The original Aggie Memorial Stadium was built in memory of former students who were killed in action while in military service during World War II. This was a wonderful tribute, one which was remembered and cherished for many years.

The Aggie Memorial Committee – composed of New Mexico College of Agriculture and Mechanical Arts (as NMSU was formerly known) faculty, students, alumni, and Las Cruces business owners – spent more than four years in deliberation before finally accepting the tower-stadium as an appropriate memorial to Aggie war dead.

Foremost consideration of the committee was the selection of a memorial which would appropriately honor the Aggie war dead and the then 2125 alumni and former students who were in the services of the United States. At the same time, the memorial had to be a living monument – something which could be used for generations to come; something to perpetuate the memory of those who contributed so much. The committee felt that any memorial which did less would slight those who were to be honored.

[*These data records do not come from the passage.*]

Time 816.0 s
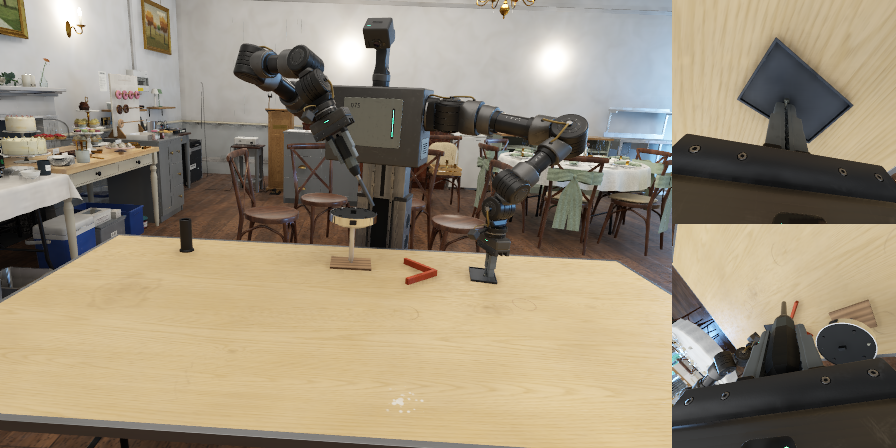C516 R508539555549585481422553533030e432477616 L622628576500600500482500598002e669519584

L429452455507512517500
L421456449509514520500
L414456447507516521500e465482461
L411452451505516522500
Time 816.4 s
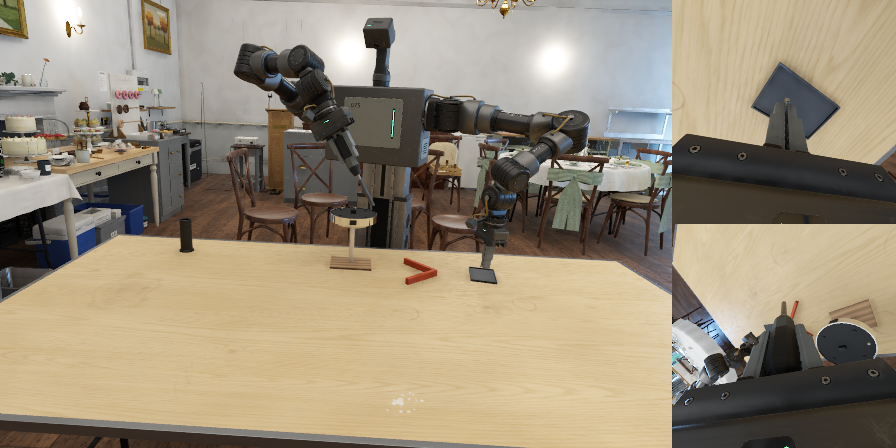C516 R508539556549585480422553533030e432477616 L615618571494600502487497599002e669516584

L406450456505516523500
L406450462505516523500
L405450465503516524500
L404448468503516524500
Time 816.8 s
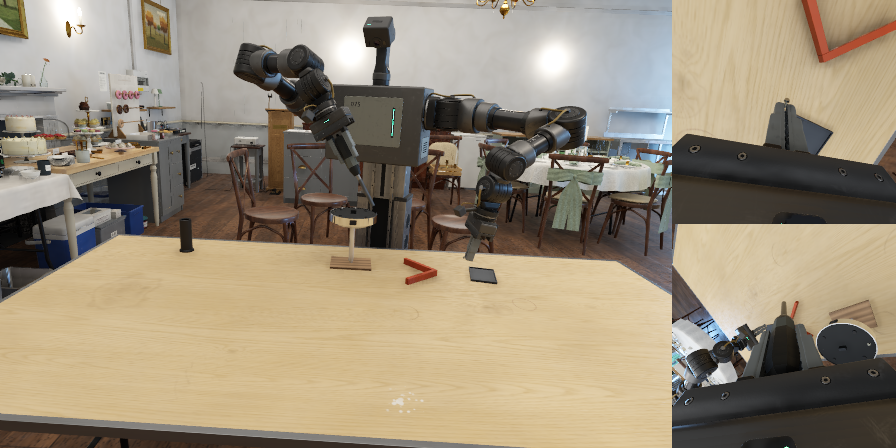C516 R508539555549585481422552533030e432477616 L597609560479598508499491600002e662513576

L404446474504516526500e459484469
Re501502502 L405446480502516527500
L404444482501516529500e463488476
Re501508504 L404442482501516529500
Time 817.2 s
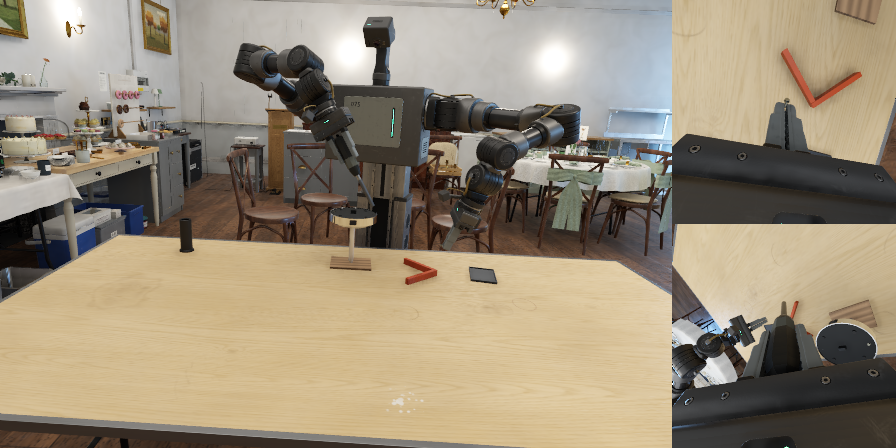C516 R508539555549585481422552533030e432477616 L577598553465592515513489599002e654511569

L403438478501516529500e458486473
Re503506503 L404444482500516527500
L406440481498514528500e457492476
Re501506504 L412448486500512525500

The Group Life Council met after the attack at Pearl Harbor and discussed the building of a memorial for the school. At that time the only memorial on campus was the one to Hiram Hadley, NMSU’s first President, which once stood in front of the former Hadley Hall. The current Hadley Hall contains the Office of the President . Dean O’Donnell, then Dean of Students, appointed a committee with Professor W. Earl Beem as chairman, for the purpose of drawing up plans for a memorial building. Other permanent members of the committee were Miss Era Rentfrow, Registrar of the College, the editor of the “Round-Up”, and the president of the Student Commission. Money donated to this fund was turned into war bonds. Drives for money were not inaugurated at that time. In 1946 the committee began a concerted drive to get donations with a goal of $165,000 a little less than the actual cost of the stadium. The committee had expanded by this time and an all-out effort was made to receive contributions and obtain pledges for their goal.

The outstanding feature of the stadium was (and still is) Memorial Tower. This structure, built on the west side of the stadium, housed the original Memorial Room in which pictures, plaques and records of the then 119 Aggie war dead. Electric chimes were placed in the tower and were used for playing melodies on holidays and for the daily campus call-to-classes. The current Aggie Memorial Room, which is also functions as a study lounge, still feature the images of the Aggie war dead.

Directly above the memorial room there two press boxes, the upper for radio and lower for the newspaper and publicity men. These provided New Mexico A&M with some of the finest press facilities in the state during that time.


On September 16, 1950, the completed stadium and tower were dedicated before the football game between the New Mexico Aggies and the Hardin Simmons Cowboys. President Branson officiated the ceremony.

The original Aggie Memorial Stadium was eventually torn down however, the tower was left intact. It was renovated in 20003 during the construction of the Health and Social Services Building and rededicated on March 8, 2004 with Dean Jeffery E. Brandon officiating with esteemed alumni such as: Representative J. Paul Taylor ’42, ’54, & ’63 (USN) and Colonel J. Henry Gustafson ’40 (USMC).

Memorial Tower stands as a vital center for academics and as a living tribute to those Aggies who laid down their lives for their country.